Hence the “mother” of the global Ikhwan nebula, the Egyptian Muslim Brotherhood, is once again in the political wilderness and under the threat of a ban with confiscation of all its assets, although it runs a legal political party which officially renounced the use of violence in 1949 and yet was banned in 1952 in its homeland and in Syria in 1982 after the famous uprising it led in Hama under the iron rule of President Hafez Al Assad. In Egypt, it kept a low profile during the first stage of the 2011 Arab Spring revolution against Hosni Mubarak, who had allowed it to survive in a legal no-man’s land under close surveillance. But it should be noted that Mubarak’s predecessor Anwar al Sadat was killed by officers under Salafist influence and apparently unaffiliated with the Brotherhood.

 

Contrary to the grand vision of the Brotherhood for an intercontinental khalifate, Salafist movements, whether in Nigeria, Mali, Libya, Syria, Iraq, Yemen or Afghanistan, insofar as they have a clear political agenda beyond “defeating and expelling infidels and heretics”, seek to restore local emirates. Ayman al Zawahiri of Al Qaida fame, who is probably the foremost Salafi ideological leader nowadays, has condemned the Brotherhood for espousing democratic methods, making compromises with Islam’s enemies and not embracing the armed struggle against the West and “polytheist” countries such as India.

 

Conversely, the Ikhwan have repeatedly accused the militant Salafists of giving a bad name to the religion by their ruthlessly violent actions which have led to the deaths of large numbers of innocent Muslims and mobilized the western powers against the ummah while not really causing any major harm to the Zionist regime and rather, arguably, giving it a shot in the arm.

 

Both the Salafists and the Brothers want to lead Islamic lands to the fore of technological progress while bringing their people back to an idealized version of the early religious past.
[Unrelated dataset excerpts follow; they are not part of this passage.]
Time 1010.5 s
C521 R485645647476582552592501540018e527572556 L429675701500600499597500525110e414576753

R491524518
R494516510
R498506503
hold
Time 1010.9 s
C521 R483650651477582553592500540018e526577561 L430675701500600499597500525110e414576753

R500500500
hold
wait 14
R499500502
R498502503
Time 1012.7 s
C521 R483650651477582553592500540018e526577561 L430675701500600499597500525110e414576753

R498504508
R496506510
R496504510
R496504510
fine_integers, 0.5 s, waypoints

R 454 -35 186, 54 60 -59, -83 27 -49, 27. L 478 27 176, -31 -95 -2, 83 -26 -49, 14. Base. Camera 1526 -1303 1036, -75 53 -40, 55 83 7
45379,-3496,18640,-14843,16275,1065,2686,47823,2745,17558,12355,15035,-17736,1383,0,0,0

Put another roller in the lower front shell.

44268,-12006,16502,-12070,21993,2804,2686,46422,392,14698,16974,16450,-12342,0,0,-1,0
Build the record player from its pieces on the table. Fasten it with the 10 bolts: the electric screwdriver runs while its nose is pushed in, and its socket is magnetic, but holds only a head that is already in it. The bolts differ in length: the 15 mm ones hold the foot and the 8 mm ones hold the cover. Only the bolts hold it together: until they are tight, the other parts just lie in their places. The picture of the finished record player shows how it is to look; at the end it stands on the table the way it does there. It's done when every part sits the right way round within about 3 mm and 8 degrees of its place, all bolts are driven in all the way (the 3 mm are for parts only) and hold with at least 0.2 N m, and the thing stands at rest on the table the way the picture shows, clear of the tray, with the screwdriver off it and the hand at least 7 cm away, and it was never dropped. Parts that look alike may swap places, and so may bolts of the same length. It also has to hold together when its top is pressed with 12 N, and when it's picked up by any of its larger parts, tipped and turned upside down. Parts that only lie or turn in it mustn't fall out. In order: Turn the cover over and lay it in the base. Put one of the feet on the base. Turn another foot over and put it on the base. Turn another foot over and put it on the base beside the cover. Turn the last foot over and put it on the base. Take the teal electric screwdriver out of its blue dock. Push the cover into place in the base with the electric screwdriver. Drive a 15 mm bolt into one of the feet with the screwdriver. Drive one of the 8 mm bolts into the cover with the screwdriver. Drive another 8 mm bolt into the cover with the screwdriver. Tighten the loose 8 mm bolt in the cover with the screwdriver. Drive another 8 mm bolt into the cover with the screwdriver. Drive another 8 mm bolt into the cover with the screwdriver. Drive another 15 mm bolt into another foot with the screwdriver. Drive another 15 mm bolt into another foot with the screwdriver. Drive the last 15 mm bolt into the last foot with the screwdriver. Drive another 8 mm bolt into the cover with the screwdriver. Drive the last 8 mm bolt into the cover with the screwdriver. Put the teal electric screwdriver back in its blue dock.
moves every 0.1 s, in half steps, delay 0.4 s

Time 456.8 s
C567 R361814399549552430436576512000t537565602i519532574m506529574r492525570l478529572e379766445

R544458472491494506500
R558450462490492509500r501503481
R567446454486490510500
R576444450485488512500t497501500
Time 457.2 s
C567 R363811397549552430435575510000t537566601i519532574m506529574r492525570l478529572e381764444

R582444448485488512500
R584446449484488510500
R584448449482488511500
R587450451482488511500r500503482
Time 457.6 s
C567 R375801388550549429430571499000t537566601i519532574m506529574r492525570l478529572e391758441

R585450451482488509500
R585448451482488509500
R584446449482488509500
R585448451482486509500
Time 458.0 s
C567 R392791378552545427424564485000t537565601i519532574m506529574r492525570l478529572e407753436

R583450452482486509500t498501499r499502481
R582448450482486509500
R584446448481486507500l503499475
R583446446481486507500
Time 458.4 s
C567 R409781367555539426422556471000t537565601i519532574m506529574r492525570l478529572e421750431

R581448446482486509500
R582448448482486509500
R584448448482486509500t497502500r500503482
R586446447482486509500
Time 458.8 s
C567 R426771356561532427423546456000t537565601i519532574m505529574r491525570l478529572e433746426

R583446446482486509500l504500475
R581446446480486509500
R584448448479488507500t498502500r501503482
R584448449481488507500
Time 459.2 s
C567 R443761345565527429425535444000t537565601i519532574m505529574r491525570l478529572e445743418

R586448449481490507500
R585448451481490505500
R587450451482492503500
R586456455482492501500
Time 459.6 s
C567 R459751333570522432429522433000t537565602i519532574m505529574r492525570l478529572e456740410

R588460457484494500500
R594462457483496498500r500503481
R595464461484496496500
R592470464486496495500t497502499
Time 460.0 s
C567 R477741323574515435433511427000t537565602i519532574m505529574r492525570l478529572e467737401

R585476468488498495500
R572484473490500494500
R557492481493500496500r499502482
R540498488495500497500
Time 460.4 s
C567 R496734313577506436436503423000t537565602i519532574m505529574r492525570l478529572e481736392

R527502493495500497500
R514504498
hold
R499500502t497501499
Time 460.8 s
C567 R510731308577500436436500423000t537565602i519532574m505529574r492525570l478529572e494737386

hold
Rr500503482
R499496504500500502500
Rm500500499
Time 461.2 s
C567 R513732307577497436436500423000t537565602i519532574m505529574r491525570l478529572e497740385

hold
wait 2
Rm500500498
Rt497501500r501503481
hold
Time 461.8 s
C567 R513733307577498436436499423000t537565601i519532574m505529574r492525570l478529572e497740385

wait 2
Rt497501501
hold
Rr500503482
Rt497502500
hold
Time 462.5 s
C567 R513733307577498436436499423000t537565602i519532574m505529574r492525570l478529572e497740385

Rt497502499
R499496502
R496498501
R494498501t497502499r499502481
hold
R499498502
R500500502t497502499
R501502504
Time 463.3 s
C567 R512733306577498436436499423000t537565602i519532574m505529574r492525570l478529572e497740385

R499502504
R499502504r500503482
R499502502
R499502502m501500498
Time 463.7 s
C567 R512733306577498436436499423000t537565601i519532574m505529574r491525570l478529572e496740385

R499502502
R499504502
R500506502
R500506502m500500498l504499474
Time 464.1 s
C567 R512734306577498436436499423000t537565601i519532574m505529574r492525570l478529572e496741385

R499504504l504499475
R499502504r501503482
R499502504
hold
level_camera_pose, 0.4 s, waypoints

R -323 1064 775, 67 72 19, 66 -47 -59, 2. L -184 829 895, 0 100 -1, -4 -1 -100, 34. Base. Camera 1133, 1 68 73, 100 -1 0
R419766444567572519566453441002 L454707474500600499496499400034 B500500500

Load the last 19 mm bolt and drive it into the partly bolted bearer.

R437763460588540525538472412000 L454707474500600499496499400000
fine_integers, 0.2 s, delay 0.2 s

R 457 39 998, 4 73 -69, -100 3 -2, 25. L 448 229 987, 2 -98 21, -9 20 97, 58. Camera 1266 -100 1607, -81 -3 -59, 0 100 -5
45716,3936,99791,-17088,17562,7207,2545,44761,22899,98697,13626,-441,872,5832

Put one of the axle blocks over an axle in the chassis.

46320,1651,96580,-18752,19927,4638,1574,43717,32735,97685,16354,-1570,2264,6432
Yet they also reject many of the traditions and practices of the intermediate historical periods that elapsed between the end of the reign of the first four khalifs and the centuries of submission to western imperialism. They tend to frown upon the nostalgic perpetuation (taqlid) of those customs and institutions, including Sufism, syncretism and the veneration of saints, which they see as un-Islamic and possibly tainted with polytheism or superstition (shirk).